The WG server s pretty much standard as documented at various places, it listens at :12345. 192.168.100.0/24 is the subnet for the tunnel and all end points, the server endpoint 192.168.100.1 is NATing WG traffic into the target networks.
As a result, N.M.0.0/16 is reachable from the client router, I guess this should be enough for others to successfully configure RouterOS as a WG client.
Overall, I’d like to remark that the WG documentation (at least the parts I found) is hard to understand and not very precise, so it’s tough to get things working. It’s also hard to debug a WG setup, since there is no direct indication if a peer successfully connects as with other VPNs. You can debug it to some extend by torch-ing the WG interface and enabling logs of corresponding fw rules firing, but it’s not fun. More logging is badly needed. Besides this, speed is terrific, but deployment does not scale beyond toy scenarios with the implementation provided so far. So, I conclude with Dante Alighieri: Lasciate ogni speranza, voi ch’entrate :-).
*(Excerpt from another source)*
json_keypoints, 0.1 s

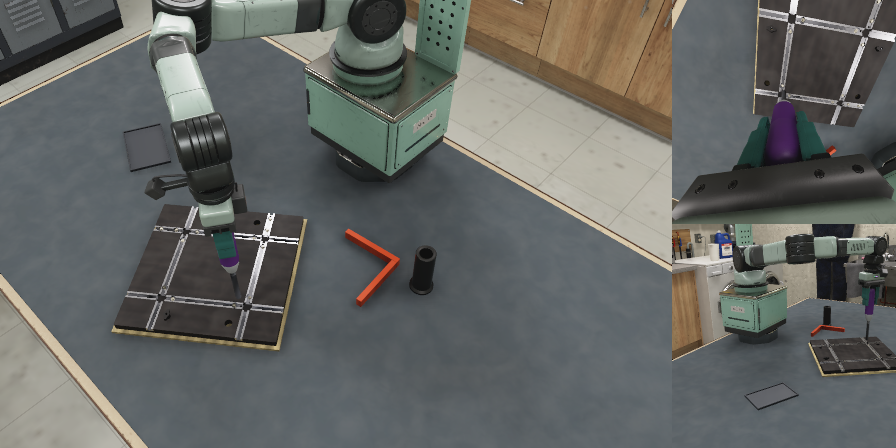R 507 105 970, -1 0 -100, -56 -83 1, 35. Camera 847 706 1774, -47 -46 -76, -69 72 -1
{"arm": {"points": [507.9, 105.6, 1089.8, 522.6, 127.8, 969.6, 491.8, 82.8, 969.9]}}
I tried this to make all internet requests go through my Wireguard tunnel, and it worked. But, it worked too good, sending all 192.168.x.x requests into Wireguard tunnel as well, effectively blocking me from accessing the router. Any idea how can I prevent local addresses going through the tunnel?
Thanks @anav and @Sob for your numerous efforts in helping with WireGuard for novices in it!
Your comments helped me as well, to deploy a rarer WG setup.
And thanks @DL7JP for sharing your story completion and the overall remark.